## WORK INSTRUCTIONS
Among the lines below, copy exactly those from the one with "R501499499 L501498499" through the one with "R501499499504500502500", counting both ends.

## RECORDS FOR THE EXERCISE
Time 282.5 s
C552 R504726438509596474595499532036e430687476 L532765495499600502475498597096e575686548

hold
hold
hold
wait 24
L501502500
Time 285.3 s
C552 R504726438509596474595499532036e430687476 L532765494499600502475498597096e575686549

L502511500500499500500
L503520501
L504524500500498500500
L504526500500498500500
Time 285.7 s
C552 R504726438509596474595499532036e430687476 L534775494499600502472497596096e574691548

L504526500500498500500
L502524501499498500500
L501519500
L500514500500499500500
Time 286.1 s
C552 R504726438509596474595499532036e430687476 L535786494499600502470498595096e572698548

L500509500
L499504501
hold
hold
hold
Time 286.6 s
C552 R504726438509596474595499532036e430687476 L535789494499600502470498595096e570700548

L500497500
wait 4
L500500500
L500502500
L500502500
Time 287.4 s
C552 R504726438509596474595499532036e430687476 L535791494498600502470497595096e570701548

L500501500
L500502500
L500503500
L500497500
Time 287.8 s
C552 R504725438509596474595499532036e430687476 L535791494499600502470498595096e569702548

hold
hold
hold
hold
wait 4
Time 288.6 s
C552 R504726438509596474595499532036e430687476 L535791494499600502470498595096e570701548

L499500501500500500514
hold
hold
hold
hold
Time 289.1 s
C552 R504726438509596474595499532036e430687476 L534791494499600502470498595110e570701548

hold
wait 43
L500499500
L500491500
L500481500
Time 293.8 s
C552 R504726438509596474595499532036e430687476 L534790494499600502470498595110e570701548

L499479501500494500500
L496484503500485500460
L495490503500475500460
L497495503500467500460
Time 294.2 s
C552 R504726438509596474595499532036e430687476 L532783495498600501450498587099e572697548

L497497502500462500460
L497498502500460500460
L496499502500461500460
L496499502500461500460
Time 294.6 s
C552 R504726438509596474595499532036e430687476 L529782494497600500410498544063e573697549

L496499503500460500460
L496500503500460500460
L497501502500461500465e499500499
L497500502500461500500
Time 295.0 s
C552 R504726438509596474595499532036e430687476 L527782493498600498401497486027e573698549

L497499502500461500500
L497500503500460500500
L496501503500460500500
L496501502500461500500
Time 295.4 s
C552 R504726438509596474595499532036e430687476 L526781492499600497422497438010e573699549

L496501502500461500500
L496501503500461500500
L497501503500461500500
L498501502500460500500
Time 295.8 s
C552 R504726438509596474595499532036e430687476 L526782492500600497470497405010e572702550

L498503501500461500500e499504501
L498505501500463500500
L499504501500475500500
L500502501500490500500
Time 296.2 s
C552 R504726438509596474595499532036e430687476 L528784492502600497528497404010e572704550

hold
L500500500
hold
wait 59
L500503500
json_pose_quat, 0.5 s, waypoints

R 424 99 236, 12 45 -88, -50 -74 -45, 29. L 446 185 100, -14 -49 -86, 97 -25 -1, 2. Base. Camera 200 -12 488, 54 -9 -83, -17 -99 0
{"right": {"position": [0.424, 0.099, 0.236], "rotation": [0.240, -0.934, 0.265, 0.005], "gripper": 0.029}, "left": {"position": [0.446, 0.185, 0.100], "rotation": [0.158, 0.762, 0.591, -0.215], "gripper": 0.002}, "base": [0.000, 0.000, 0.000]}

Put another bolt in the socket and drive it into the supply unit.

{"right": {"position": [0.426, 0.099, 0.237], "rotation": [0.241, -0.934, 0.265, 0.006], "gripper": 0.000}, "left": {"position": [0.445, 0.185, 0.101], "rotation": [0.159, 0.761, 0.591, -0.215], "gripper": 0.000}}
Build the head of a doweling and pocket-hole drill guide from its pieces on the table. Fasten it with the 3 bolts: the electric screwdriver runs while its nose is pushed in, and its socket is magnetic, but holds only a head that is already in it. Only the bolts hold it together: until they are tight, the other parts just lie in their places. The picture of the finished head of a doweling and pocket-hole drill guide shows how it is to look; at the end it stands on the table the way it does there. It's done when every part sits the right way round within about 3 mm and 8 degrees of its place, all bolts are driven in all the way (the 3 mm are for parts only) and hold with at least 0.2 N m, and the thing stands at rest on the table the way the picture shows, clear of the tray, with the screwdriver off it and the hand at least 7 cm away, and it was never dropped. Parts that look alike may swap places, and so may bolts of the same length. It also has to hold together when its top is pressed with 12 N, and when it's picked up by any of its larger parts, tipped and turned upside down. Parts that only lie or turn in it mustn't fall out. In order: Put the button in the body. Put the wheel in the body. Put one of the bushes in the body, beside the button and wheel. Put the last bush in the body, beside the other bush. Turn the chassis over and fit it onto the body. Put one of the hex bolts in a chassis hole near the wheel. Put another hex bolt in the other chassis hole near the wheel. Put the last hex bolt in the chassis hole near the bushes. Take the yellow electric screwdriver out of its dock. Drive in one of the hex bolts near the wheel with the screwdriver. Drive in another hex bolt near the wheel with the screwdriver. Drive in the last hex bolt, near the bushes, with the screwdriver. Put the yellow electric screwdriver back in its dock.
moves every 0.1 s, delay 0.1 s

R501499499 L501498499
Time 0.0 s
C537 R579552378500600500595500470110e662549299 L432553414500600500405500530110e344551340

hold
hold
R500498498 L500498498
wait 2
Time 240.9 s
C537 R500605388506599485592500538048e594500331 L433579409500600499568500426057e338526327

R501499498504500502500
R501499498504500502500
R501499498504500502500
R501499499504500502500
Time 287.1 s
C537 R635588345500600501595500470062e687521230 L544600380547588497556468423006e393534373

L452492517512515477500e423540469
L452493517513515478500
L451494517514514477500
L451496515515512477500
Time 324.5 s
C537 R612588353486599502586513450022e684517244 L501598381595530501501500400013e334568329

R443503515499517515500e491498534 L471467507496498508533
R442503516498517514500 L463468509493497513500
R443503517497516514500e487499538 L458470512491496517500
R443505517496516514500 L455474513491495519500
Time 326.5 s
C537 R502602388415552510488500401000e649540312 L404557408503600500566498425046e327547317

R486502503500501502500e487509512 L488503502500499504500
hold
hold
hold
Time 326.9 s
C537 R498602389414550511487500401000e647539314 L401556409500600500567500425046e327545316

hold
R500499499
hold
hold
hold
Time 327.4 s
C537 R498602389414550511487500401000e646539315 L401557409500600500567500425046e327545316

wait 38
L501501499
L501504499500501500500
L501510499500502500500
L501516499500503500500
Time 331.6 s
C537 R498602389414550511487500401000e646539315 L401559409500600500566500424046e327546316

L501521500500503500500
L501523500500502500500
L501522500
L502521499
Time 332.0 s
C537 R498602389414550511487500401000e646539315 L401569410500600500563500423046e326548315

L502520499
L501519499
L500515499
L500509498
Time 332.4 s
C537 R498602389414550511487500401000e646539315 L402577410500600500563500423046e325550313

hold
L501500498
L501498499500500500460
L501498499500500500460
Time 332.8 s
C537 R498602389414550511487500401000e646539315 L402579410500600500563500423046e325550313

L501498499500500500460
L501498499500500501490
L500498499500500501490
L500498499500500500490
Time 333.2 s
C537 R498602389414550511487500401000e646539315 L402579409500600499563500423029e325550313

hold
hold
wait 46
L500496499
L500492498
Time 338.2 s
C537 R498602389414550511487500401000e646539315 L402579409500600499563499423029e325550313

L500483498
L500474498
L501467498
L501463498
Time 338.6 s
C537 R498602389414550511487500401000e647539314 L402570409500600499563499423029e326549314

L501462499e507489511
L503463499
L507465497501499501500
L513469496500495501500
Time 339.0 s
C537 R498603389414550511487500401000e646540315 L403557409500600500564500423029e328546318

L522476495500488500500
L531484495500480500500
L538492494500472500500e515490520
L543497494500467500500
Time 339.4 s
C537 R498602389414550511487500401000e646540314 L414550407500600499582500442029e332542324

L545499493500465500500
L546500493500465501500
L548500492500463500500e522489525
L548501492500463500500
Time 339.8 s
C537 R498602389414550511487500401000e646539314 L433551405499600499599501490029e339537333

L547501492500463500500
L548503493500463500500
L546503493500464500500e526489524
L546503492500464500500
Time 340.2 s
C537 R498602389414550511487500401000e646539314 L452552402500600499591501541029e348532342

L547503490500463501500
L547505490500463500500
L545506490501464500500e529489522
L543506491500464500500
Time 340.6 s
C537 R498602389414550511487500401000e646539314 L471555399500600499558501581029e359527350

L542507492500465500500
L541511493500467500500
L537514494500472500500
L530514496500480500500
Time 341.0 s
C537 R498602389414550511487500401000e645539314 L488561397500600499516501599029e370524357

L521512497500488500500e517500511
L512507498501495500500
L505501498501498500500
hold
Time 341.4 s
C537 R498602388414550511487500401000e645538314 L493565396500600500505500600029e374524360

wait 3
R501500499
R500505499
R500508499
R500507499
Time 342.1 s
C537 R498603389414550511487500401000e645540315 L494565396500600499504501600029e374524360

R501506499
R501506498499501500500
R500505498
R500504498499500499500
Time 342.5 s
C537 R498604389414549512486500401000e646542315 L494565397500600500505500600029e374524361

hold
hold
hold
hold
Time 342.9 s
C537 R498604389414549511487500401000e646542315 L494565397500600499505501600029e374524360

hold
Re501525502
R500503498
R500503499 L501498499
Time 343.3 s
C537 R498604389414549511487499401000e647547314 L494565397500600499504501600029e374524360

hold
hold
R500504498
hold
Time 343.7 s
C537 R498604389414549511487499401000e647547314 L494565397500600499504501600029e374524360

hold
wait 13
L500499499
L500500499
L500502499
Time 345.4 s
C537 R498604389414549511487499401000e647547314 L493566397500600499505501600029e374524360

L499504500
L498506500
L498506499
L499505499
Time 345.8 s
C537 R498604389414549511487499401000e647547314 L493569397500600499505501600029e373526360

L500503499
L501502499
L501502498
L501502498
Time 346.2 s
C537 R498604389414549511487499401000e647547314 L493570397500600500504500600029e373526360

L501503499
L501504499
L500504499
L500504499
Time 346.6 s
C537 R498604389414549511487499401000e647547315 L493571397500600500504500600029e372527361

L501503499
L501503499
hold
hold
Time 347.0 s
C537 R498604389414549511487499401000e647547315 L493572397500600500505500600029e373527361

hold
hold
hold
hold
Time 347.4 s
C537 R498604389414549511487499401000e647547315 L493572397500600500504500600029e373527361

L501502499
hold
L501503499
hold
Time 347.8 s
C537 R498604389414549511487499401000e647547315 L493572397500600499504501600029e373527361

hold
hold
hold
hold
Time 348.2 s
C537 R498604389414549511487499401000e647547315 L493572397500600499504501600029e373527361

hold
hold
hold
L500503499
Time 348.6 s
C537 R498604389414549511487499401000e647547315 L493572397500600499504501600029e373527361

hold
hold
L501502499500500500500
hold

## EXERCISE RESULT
R501499499 L501498499
Time 0.0 s
C537 R579552378500600500595500470110e662549299 L432553414500600500405500530110e344551340

hold
hold
R500498498 L500498498
wait 2
Time 240.9 s
C537 R500605388506599485592500538048e594500331 L433579409500600499568500426057e338526327

R501499498504500502500
R501499498504500502500
R501499498504500502500
R501499499504500502500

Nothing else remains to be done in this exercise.